Em seu editorial de 2 de janeiro de 2024, “Educação a sério”, o jornal acusou a proposta de “farsesca” e afirmou que o dispêndio atual “é compatível com o padrão global, seja entre países desenvolvidos, seja entre emergentes”.

A própria Folha, em matéria do dia 12 de outubro de 2023, demonstra que o “Gasto por aluno no Brasil é o 3º pior entre 42 países”, conforme relatório do Education at a Glance 2023 da OCDE.

O Brasil investe o equivalente a US$ 2.981 por aluno ano, que engloba todos os investimentos públicos na educação pública. A média dos países da OCDE é de US$ 10. 510 por aluno, ou seja, quase dois terços a mais que o brasileiro.  Álias, o Brasil só supera o México e a África do Sul, ficando abaixo da Argentina (US$ 3.367), Turquia (US$ 3.389), Colombia (US$ 3, 497), Chile (US$ 4.867), Costa Rica 9US$ 4.936) e os demais países membros da OCDE, para não comparar com Luxemburgo (US$ 23.548), Coreia (US$ 14.344) ou Finlândia (US$ 12.110).

Já sob o título “Prioridade errada”, o jornal O Estado de S. Paulo, em editorial de 14 de fevereiro de 2024, também retoma a velha discussão sobre a nefasta contraposição entre a educação básica e a educação superior, a qual até já foi revisada pelo Banco Mundial em 2000, em um documento sobre a educação superior, intitulado Higher Education in Developing Countries – Peril and Promise, em que fez a reavaliação dessa contraposição difundida pelo próprio Banco em seus documento.

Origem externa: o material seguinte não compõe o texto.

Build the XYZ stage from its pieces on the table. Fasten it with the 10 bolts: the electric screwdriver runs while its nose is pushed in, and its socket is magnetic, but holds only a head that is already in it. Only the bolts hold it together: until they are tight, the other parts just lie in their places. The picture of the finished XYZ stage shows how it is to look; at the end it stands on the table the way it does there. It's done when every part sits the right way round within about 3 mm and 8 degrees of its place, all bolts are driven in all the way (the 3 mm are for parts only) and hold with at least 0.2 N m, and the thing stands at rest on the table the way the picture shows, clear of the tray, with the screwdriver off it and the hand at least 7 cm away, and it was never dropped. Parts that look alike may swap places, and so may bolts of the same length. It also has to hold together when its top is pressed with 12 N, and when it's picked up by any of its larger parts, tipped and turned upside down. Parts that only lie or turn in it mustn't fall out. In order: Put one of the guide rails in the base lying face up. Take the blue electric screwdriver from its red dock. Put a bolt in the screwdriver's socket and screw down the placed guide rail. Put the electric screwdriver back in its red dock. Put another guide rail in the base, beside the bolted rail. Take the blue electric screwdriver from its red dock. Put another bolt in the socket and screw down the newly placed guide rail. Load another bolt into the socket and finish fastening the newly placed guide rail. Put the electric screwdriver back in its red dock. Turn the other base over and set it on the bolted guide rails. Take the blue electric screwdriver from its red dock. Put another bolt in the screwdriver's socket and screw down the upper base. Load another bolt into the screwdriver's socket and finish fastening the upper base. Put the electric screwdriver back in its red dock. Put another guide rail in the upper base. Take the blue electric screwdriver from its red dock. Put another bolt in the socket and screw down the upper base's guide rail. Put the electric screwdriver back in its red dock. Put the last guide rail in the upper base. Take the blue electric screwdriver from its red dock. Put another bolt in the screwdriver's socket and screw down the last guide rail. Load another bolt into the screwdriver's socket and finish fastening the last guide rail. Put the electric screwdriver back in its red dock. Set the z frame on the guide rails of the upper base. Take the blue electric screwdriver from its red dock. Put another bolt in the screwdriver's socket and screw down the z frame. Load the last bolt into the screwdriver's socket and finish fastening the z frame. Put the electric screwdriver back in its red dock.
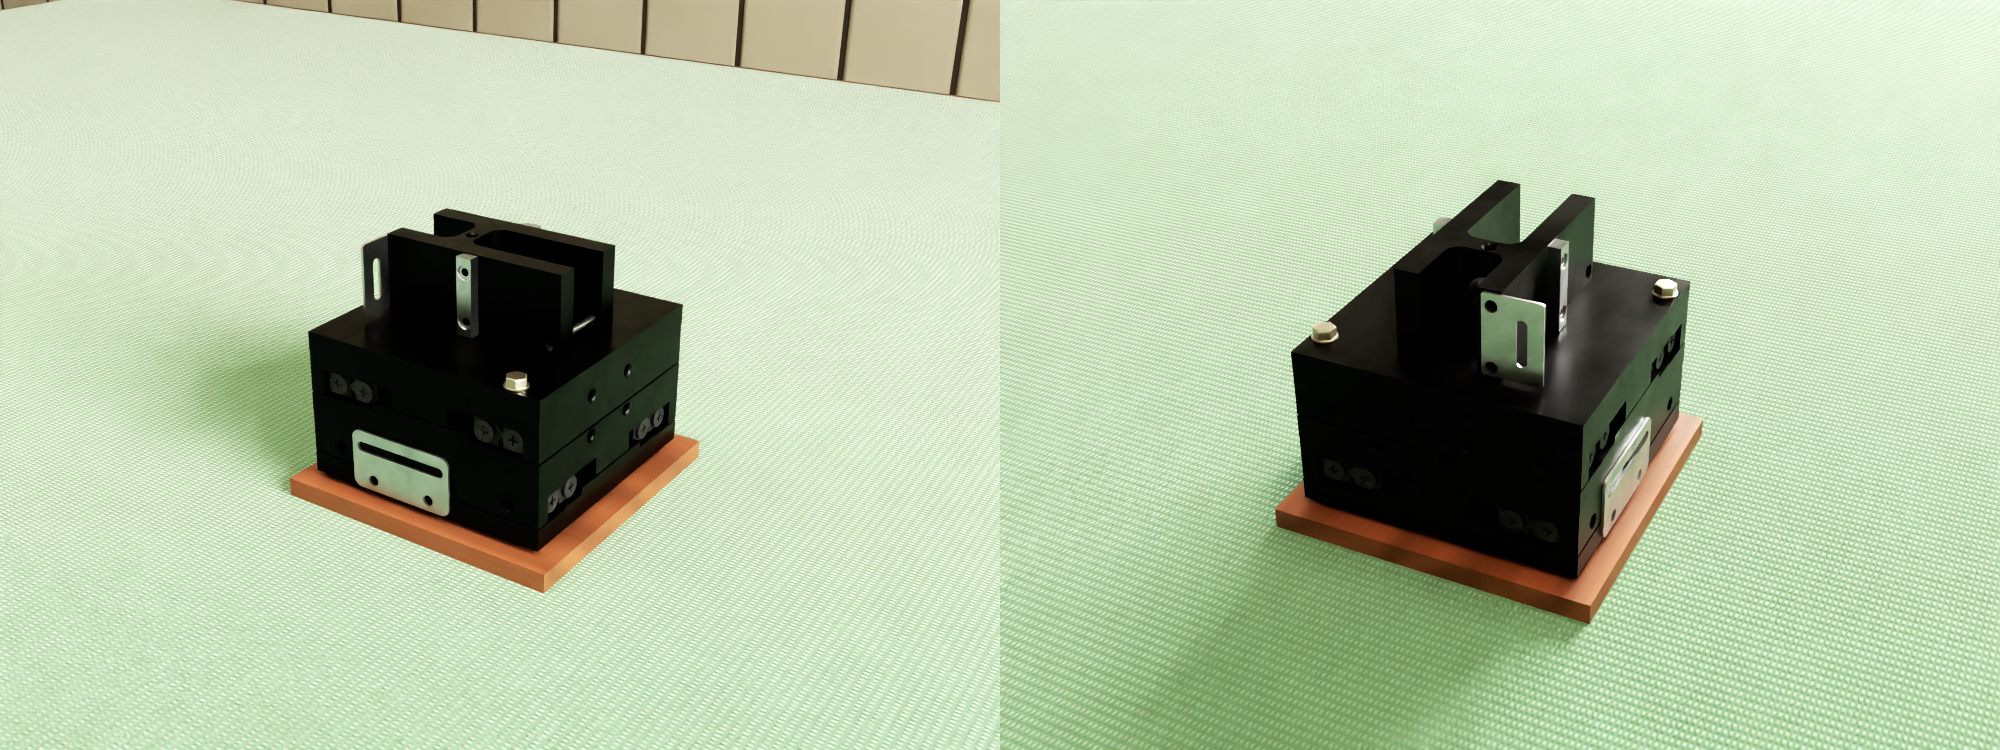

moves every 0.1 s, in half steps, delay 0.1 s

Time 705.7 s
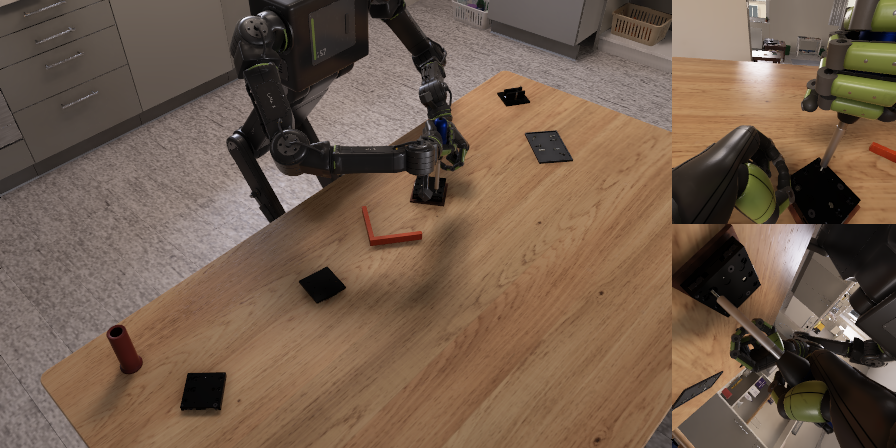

O Estadão ignora que mais de 95% da pesquisa no Brasil é desenvolvida nas Universidades Públicas com um orçamento que envolve ainda o ensino e a extensão universitária, diferente de outros países que possuem altos investimentos de em pesquisas por outras fontes de países, institutos, doadores bilionários e empresas.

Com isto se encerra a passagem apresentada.